Rihanna with Harvard Foundation director Allen Counter at Sanders Theatre.Keith Bedford/Globe Staff/Boston Globe

Harvard, of course, is no stranger to high-profile visitors.

In the past two years alone, celebrities from Ryan Reynolds to Octavia Spencer to Joseph Gordon-Levitt have appeared for various engagements — and as first-year Harvard Law student Thomas Bullock pointed out, the school recently received a visit from former Supreme Court Justice nominee Merrick Garland.

But Tuesday’s guest, the 24-year-old St. Louis native insisted, was different.

“It’s Rihanna,” he explained, when asked what had prompted him to wait two hours in line for seats. “I think for anybody on this floor, that’s probably going to be the explanation.”

The Grammy Award-winning artist — whose full name is Robyn Rihanna Fenty — was in town Tuesday to receive the college’s 2017 Humanitarian of the Year award.


And not surprisingly, her presence created something of a stir on campus.

By 7 a.m., students were already lining up to ensure they’d get tickets when they became available at noon.
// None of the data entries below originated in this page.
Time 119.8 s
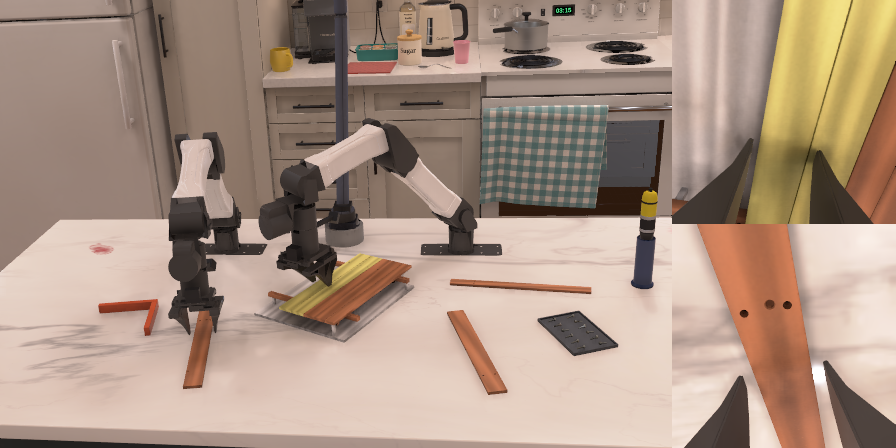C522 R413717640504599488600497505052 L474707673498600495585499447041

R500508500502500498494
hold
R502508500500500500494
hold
And as the day’s 4 p.m. ceremony approached, the line to get into Sanders Theatre stretched well down the block.

Even the college’s dean, Rakesh Khurana, proved a bit starstruck in the company of the singer, admitting during a brief introduction that, “I’m just like, ‘Whoaaaaa!”

(A few minutes later, when he received a kiss on the cheek from Rihanna, who just notched her 30th Top 10 hit on the Billboard Hot 100 chart, he smiled sheepishly as the crowd erupted into cheers.)
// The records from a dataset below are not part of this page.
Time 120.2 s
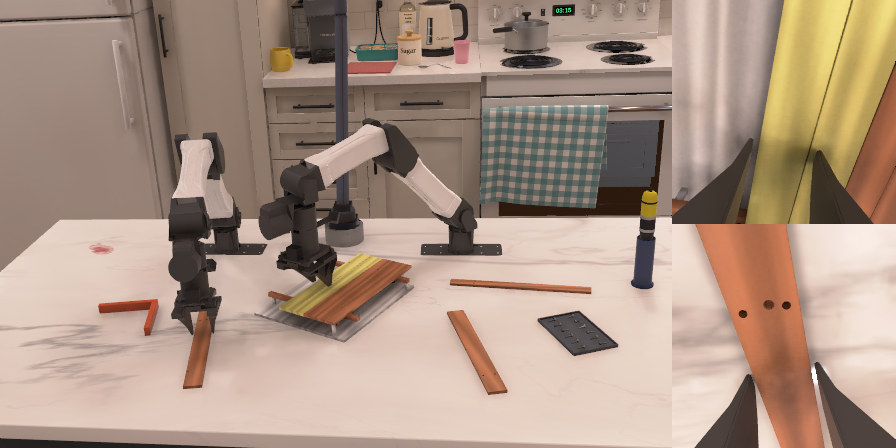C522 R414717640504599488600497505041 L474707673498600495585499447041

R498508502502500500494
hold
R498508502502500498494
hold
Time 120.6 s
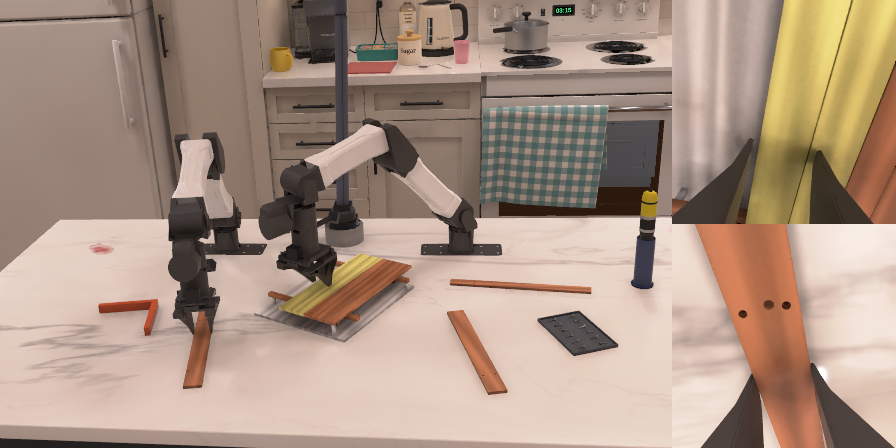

The point of the festivities, though, was to honor the performer’s humanitarian work, a lengthy resume oftentimes overshadowed by her success in the music industry.

At just 18, she founded the Believe Foundation, which provided support to terminally ill children.
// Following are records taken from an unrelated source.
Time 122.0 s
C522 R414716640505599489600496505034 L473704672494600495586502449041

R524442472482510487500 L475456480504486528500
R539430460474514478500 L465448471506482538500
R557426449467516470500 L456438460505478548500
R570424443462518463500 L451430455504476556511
And since then, she hasn’t much slowed down.

Her Clara Lionel Foundation — named for her grandparents — tackles a range of causes, from education to health and emergency response programs. And her work with the Global Partnership for Education and Global Citizen Project helped convince Canada to pledge $20 million to the Education Cannot Wait fund.


Following a collection of introductory student remarks Tuesday afternoon — some of which featured the requisite plays on the artist’s lyrics — the award recipient finally took center stage.

In thanking the university, she spoke about family, and her grandmother’s losing battle with cancer. She spoke of her upbringing in Barbados, and her childhood dreams of saving the world, one 25-cent donation at a time.

Mostly, she urged students to do their part, to make a commitment to help just one person.

“People make it seem way too hard, man,” she said. “You don’t have to be rich to be a humanitarian. You don’t have to be rich to help someone, you don’t have to be famous, you don’t even have to be college educated.

“My grandma always used to say if you’ve got a dollar, there’s plenty to share.”